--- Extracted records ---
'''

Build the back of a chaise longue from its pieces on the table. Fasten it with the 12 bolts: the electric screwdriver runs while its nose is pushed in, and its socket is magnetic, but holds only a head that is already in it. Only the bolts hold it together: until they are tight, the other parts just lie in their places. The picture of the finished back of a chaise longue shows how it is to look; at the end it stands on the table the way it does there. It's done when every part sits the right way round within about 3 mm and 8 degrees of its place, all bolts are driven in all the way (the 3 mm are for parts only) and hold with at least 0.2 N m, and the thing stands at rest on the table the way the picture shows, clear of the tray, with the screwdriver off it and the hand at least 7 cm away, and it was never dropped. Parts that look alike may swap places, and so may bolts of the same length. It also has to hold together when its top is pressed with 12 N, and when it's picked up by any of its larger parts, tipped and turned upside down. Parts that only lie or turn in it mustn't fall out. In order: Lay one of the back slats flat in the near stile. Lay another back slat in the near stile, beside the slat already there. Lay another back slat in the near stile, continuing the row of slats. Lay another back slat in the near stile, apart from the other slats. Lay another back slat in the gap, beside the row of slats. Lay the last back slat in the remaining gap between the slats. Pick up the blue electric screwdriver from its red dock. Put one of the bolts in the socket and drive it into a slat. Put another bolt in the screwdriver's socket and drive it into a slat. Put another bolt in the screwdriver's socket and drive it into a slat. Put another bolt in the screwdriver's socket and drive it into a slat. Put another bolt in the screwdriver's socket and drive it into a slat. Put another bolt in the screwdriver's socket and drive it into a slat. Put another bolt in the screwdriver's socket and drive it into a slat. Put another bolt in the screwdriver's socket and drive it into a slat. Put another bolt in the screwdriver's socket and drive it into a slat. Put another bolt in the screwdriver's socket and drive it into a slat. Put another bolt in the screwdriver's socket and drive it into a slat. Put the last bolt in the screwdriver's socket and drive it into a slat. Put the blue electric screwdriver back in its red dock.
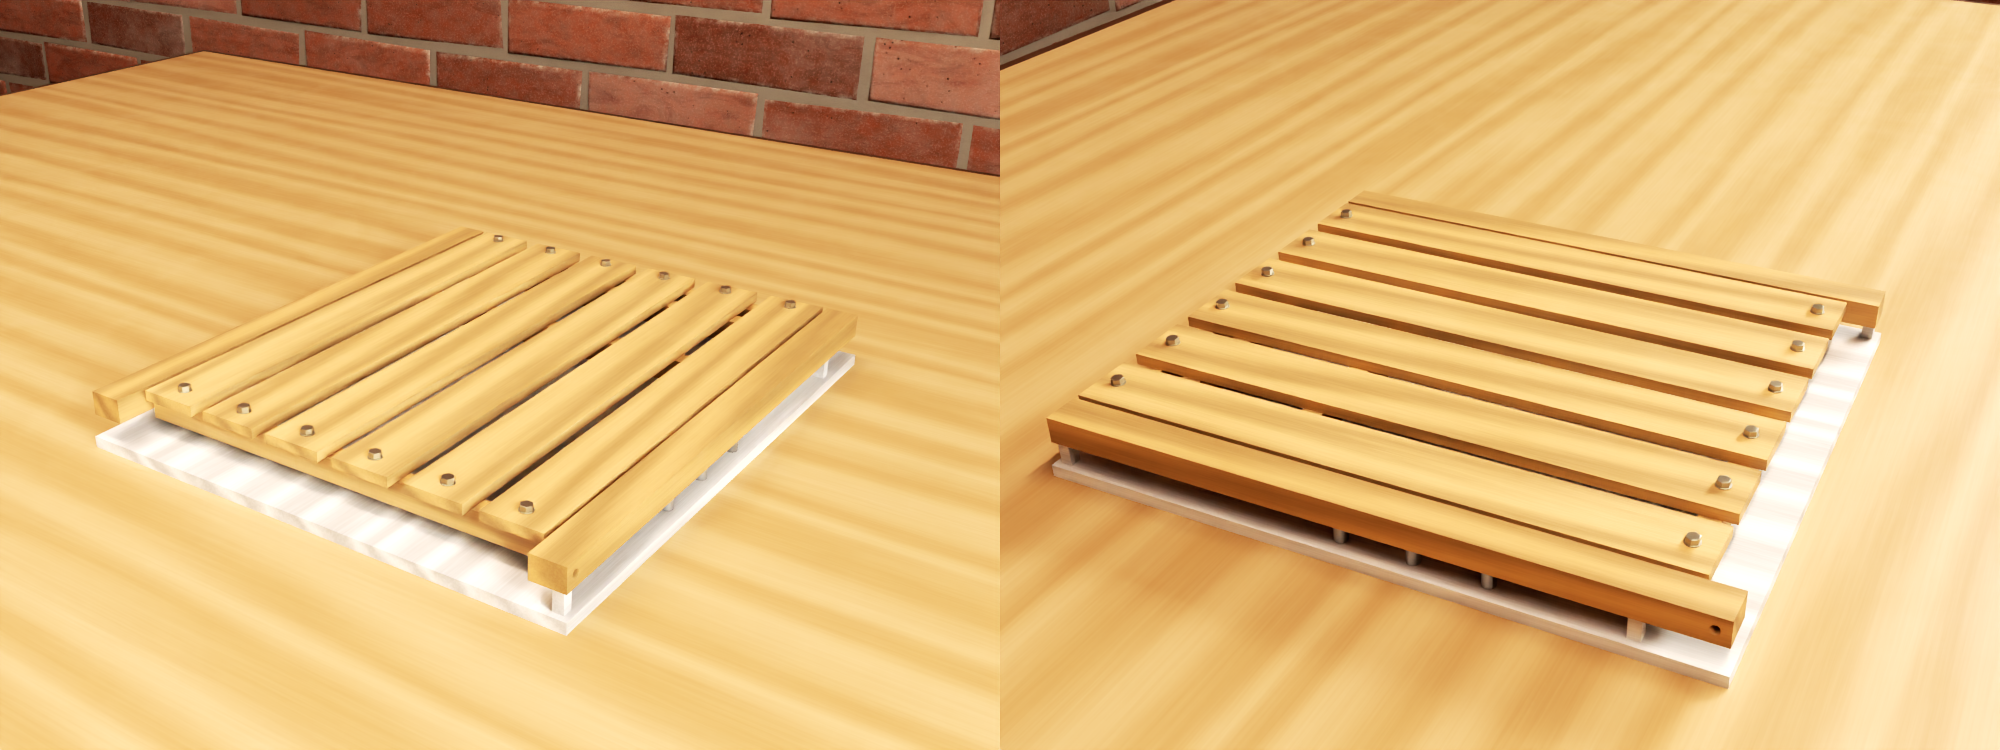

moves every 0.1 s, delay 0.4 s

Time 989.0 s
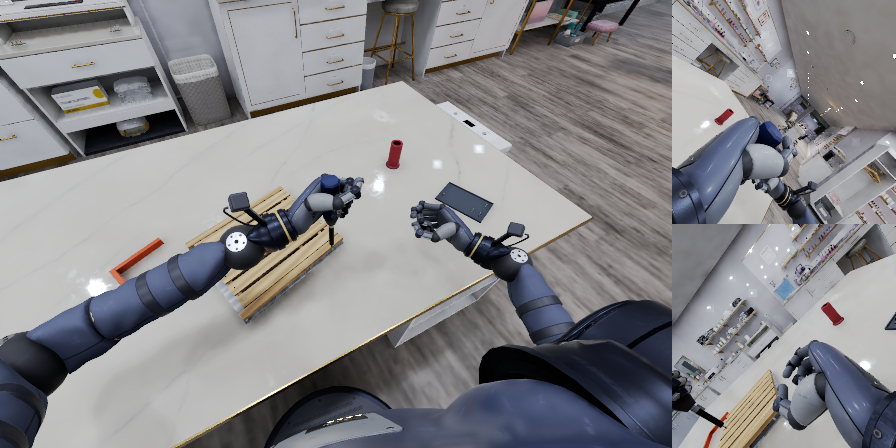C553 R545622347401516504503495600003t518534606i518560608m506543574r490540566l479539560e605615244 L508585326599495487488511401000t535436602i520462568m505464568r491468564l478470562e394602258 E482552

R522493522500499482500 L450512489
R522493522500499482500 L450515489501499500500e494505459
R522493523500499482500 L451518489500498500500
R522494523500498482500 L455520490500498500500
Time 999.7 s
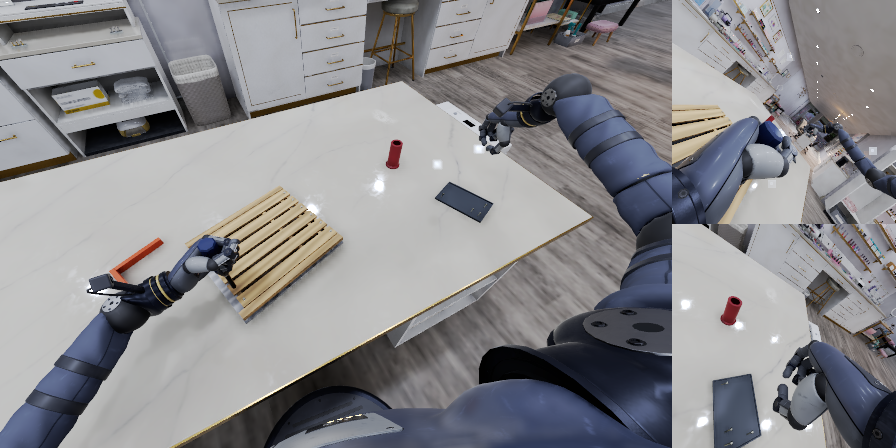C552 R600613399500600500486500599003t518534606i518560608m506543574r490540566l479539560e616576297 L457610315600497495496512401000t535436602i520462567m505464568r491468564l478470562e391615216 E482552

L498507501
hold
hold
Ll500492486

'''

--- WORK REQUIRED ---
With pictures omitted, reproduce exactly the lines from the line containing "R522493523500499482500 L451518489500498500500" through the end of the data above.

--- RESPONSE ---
R522493523500499482500 L451518489500498500500
R522494523500498482500 L455520490500498500500
Time 999.7 s
C552 R600613399500600500486500599003t518534606i518560608m506543574r490540566l479539560e616576297 L457610315600497495496512401000t535436602i520462567m505464568r491468564l478470562e391615216 E482552

L498507501
hold
hold
Ll500492486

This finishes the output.